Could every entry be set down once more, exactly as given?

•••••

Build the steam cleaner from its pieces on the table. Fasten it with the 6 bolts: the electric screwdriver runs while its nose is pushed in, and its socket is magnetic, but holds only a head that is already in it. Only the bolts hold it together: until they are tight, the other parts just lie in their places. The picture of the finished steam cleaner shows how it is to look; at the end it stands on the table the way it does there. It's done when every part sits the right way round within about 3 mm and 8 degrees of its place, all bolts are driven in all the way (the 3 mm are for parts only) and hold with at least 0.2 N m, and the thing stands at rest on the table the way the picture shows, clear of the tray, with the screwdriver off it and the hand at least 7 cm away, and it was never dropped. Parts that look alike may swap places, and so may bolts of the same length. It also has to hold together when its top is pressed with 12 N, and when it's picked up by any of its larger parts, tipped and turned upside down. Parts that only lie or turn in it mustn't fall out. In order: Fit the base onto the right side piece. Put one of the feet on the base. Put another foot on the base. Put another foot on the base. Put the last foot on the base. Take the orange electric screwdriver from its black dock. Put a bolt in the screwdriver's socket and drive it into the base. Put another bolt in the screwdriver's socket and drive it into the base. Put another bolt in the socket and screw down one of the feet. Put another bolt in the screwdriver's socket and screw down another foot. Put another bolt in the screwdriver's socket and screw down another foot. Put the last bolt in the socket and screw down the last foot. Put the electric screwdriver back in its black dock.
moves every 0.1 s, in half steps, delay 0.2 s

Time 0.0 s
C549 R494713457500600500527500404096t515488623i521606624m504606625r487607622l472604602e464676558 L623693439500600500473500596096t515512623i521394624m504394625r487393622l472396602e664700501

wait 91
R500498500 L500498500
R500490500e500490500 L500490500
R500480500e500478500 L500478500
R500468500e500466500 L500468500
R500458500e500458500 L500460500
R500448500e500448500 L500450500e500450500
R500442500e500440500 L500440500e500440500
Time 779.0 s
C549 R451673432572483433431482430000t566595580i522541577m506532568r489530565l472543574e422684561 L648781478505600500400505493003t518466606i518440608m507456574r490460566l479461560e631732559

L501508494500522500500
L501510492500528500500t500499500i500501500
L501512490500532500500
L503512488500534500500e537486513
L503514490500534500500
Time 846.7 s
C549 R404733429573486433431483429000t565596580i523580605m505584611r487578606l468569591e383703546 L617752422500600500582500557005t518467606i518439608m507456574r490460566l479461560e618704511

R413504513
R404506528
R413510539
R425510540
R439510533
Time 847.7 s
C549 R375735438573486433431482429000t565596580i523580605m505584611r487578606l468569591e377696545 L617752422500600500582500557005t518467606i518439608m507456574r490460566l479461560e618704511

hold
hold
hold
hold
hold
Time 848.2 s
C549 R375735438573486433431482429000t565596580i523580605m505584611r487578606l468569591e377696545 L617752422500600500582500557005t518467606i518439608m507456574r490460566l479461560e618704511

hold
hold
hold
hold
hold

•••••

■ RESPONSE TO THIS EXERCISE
Build the steam cleaner from its pieces on the table. Fasten it with the 6 bolts: the electric screwdriver runs while its nose is pushed in, and its socket is magnetic, but holds only a head that is already in it. Only the bolts hold it together: until they are tight, the other parts just lie in their places. The picture of the finished steam cleaner shows how it is to look; at the end it stands on the table the way it does there. It's done when every part sits the right way round within about 3 mm and 8 degrees of its place, all bolts are driven in all the way (the 3 mm are for parts only) and hold with at least 0.2 N m, and the thing stands at rest on the table the way the picture shows, clear of the tray, with the screwdriver off it and the hand at least 7 cm away, and it was never dropped. Parts that look alike may swap places, and so may bolts of the same length. It also has to hold together when its top is pressed with 12 N, and when it's picked up by any of its larger parts, tipped and turned upside down. Parts that only lie or turn in it mustn't fall out. In order: Fit the base onto the right side piece. Put one of the feet on the base. Put another foot on the base. Put another foot on the base. Put the last foot on the base. Take the orange electric screwdriver from its black dock. Put a bolt in the screwdriver's socket and drive it into the base. Put another bolt in the screwdriver's socket and drive it into the base. Put another bolt in the socket and screw down one of the feet. Put another bolt in the screwdriver's socket and screw down another foot. Put another bolt in the screwdriver's socket and screw down another foot. Put the last bolt in the socket and screw down the last foot. Put the electric screwdriver back in its black dock.
moves every 0.1 s, in half steps, delay 0.2 s

Time 0.0 s
C549 R494713457500600500527500404096t515488623i521606624m504606625r487607622l472604602e464676558 L623693439500600500473500596096t515512623i521394624m504394625r487393622l472396602e664700501

wait 91
R500498500 L500498500
R500490500e500490500 L500490500
R500480500e500478500 L500478500
R500468500e500466500 L500468500
R500458500e500458500 L500460500
R500448500e500448500 L500450500e500450500
R500442500e500440500 L500440500e500440500
Time 779.0 s
C549 R451673432572483433431482430000t566595580i522541577m506532568r489530565l472543574e422684561 L648781478505600500400505493003t518466606i518440608m507456574r490460566l479461560e631732559

L501508494500522500500
L501510492500528500500t500499500i500501500
L501512490500532500500
L503512488500534500500e537486513
L503514490500534500500
Time 846.7 s
C549 R404733429573486433431483429000t565596580i523580605m505584611r487578606l468569591e383703546 L617752422500600500582500557005t518467606i518439608m507456574r490460566l479461560e618704511

R413504513
R404506528
R413510539
R425510540
R439510533
Time 847.7 s
C549 R375735438573486433431482429000t565596580i523580605m505584611r487578606l468569591e377696545 L617752422500600500582500557005t518467606i518439608m507456574r490460566l479461560e618704511

hold
hold
hold
hold
hold
Time 848.2 s
C549 R375735438573486433431482429000t565596580i523580605m505584611r487578606l468569591e377696545 L617752422500600500582500557005t518467606i518439608m507456574r490460566l479461560e618704511

hold
hold
hold
hold
hold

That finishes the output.